Like u/maskedenigma was saying, try converting it to both FLAC and MP3 and see if the size difference is okay with you. Also, try listening to both files to see if the quality difference is noticeable enough.
Anything else you do to it, including converting it to an mp3, will only make it worse. What's going on behind the scenes at YouTube? Probably not what you imagine, particularly with regard to where Opus files come from: "YouTube recommends that uploads be in the MP4 video format with AAC audio. So where does WebM and Opus come from?
ffmpeg -i yourvideo.mpeg output.mp4. You can customise which codecs you output with -c:a and -c:v for the audio/video switches such as: ffmpeg -i yourvideo.mpeg -c:a aac output.mp4 or ffmpeg -i yourvideo.mpeg -c:a ac3 output.mp4. You can see all supported formats with ffmpeg -formats
Step 1: Open this website on your computer. And then add your QuickTime from computer, DropBox, Google Drive or URL. Step 2: Choose MOV as your input format and choose MP3 as your output format. Step 3: Now you are able to convert QuickTime to MP3. You can also save your converted files into Dropbox or Google Drive.

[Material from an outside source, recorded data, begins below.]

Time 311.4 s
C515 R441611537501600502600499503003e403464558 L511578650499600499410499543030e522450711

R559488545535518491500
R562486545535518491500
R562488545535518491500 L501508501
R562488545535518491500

To be fair, if you google for this stuff you're mostly going to get spam. The top results are the ones that manipulate search ranking, and they're always the same generic guides with commercial software planted in the steps. Just throw a -o filename.wav in the middle of the code. Hi there, hope you've solved it. If you are still unsatisfied with the audio quality you get, there are 2 solutions. 1, change a video downloader; 2, change a video converter. But it can be done within one program: VideoProc Converter. A question here which I hope someone here would be able to help. There's a bunch of vcds I own where there's a lot of .dat files which I am hoping to convert it into .avi or .mp4 (either is fine) to keep on my pc and I am wondering if there's any good recommended freeware by redditors here that can do the job well for me. It is able to convert Spotify music to MP3 with no need to install any extra programs, including the Spotify app. Personally, it is more user-friendly than Sidify and Tuneskit. I have used one Spotify Music Converter, named Eelphone Spotify Music Converter, I just need to copy the Spotify music link to the converter, then the converter will Currently this takes multiple steps including extracting the audio, transcoding to AAC and then adding the audio back to the video. MKVToolNix is not an encoder, so it can't do what you're asking. Perhaps try VLC player on your device. Or an encoder like HandBrake can convert tracks. Use ffmpeg. R5T3F.